Der Guide „How to adapt the workplace to COVID19“ von Actiu, bisher nur in Englisch erhältlich, wirkt mit seinen sehr detaillierten und zahlreichen Planungsbeispielen deutlich intensiver und praxisorientierter. Actius „Cool Working“- Philosophie, die auf den Aspekten „Concentration", „Socialisation“, „Education“, „Collaboration“ und „Privacy“ beruht, dient dabei als roter Faden.
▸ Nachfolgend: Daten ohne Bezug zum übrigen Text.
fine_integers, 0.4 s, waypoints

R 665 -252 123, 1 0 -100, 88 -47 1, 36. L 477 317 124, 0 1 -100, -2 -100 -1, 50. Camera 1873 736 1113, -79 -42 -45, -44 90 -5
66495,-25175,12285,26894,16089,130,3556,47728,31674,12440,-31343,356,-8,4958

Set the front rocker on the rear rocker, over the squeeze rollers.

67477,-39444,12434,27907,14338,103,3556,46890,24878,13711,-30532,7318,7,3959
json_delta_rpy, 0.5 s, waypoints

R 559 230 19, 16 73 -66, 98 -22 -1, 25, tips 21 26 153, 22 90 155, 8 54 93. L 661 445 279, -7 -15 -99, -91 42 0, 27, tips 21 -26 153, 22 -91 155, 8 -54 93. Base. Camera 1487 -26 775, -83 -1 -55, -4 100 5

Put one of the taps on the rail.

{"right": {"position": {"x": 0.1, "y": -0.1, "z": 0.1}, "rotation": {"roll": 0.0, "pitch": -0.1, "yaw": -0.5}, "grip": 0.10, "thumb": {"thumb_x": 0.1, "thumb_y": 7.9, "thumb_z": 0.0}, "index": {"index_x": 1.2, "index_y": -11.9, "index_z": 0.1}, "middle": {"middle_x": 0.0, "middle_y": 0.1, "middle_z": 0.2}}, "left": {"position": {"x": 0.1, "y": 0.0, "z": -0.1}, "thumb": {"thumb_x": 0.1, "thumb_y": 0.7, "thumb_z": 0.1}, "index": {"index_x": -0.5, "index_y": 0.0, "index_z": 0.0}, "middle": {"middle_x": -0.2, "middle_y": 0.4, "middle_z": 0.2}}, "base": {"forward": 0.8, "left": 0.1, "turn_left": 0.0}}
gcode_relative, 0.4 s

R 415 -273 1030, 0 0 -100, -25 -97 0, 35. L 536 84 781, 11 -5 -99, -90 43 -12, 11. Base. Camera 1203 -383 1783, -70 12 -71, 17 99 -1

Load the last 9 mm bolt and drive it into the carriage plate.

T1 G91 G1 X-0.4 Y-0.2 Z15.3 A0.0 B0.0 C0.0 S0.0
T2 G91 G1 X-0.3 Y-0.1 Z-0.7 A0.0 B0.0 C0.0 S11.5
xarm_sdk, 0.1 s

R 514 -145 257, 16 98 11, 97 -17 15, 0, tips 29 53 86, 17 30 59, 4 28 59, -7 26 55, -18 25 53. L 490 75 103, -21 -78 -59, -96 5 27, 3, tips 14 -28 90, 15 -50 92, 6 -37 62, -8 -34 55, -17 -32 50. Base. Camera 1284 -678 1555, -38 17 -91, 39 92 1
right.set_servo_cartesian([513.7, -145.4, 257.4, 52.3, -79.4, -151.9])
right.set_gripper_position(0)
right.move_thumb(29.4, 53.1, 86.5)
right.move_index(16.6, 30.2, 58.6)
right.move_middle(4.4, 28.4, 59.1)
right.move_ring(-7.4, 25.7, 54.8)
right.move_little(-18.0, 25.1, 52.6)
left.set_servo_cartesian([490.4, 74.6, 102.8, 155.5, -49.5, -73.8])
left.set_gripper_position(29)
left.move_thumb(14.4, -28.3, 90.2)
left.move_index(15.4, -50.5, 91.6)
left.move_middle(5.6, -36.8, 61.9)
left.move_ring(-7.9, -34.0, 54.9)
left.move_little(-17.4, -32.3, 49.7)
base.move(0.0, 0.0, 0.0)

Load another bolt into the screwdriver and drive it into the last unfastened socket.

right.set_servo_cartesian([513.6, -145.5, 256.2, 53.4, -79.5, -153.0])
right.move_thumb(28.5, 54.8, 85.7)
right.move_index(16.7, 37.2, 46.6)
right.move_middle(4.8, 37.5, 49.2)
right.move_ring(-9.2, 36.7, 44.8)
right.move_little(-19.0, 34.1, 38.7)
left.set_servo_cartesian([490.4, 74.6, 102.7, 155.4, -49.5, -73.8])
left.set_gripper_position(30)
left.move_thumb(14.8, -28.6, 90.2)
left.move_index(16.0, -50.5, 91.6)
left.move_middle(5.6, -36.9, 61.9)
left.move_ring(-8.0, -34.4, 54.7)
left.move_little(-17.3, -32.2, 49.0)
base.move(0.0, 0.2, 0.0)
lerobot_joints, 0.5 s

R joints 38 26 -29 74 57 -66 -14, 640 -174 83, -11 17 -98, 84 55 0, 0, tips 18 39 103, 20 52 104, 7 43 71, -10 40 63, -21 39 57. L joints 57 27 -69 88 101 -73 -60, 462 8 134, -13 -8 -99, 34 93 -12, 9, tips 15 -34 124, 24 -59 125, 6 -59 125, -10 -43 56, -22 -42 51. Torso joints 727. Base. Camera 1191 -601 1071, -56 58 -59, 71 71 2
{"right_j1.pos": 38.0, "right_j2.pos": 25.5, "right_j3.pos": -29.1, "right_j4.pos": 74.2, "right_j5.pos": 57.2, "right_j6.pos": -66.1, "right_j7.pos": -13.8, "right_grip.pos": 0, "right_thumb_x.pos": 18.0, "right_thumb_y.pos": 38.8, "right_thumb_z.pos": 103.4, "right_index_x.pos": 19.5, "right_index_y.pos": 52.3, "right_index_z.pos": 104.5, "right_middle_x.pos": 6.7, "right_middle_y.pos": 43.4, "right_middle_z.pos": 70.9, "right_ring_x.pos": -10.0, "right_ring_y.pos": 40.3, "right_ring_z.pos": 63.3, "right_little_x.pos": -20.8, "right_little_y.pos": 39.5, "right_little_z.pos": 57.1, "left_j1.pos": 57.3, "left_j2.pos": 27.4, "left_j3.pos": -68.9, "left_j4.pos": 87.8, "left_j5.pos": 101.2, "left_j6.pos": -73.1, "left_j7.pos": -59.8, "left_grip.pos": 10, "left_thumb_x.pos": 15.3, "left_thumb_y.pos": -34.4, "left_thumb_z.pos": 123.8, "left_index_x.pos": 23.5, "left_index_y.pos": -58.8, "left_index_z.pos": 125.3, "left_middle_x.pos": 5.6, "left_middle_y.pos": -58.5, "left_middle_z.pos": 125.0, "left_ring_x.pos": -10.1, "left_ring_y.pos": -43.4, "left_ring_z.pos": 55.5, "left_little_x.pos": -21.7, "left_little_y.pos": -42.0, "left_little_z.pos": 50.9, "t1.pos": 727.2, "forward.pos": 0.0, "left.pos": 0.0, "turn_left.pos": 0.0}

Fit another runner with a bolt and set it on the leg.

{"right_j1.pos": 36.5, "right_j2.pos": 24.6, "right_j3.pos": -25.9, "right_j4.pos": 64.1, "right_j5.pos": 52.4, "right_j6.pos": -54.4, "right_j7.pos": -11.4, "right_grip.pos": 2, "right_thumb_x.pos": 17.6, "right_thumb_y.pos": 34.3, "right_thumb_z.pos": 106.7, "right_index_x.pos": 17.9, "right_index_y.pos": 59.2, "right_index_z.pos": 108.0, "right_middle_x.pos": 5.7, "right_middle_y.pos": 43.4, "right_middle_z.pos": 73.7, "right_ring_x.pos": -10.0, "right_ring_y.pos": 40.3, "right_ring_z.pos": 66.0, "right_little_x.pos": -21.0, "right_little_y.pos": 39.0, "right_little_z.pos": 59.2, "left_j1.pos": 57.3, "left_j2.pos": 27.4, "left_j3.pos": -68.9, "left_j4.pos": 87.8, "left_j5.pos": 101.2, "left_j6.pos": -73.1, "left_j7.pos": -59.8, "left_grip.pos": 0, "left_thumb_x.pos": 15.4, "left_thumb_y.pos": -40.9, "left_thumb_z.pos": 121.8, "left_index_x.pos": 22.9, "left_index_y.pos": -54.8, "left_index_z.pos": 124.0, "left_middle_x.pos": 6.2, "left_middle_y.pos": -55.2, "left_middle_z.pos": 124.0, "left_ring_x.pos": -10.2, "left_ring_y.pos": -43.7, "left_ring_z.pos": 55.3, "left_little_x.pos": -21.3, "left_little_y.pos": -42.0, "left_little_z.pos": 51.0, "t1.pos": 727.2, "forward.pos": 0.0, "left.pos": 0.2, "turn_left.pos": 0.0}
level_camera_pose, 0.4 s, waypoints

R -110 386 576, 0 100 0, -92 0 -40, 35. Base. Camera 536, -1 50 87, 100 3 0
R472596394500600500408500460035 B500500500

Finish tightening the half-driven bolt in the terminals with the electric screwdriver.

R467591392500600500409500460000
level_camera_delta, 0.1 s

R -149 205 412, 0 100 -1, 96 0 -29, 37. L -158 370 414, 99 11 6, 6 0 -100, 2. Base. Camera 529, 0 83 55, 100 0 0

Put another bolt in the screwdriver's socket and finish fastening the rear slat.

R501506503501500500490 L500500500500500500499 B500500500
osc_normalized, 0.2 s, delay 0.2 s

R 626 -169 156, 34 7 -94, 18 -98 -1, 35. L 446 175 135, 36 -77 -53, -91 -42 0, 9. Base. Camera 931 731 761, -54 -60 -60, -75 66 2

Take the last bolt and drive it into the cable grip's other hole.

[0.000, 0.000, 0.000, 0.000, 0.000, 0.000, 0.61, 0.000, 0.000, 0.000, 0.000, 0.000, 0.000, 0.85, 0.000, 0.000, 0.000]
Vitra hat mit „Der Weg zurück ins Büro“ sowie „Eine sichere Landung in der neuen Bürorealität“ Guides zum Thema „Post-Corona-Office“ herausgegeben, die, ähnlich wie Actiu, durch gebrauchsfertige Raumlösungen und zahlreiche, praktische Planungsansätze auf die „kommende Normalität“ gut vorbereiten. Der große Unterscheid zu den Guides von Designfunktion und Actiu: Sie sind im „magazinigen“ Look mit coolen Illustrationen von Atelier CTJM um einiges attraktiver gestaltet und bieten mit jeweils über 70 Seiten etwa auch den doppelten Umfang. Das liegt daran, dass ihr Inhalt weitgreifender und um spannende Backgroundinfos, Fallstudien, aktuelle Erkenntnisse rund um Corona sowie Interviews mit Designern oder Beiträge namhafter Autoren angereichert ist. Die beiden Vitra-Guides sind außerdem Teil einer ganzen E-Paper-Serie zu „dieser neuen Welt“, die stets erweitert wird.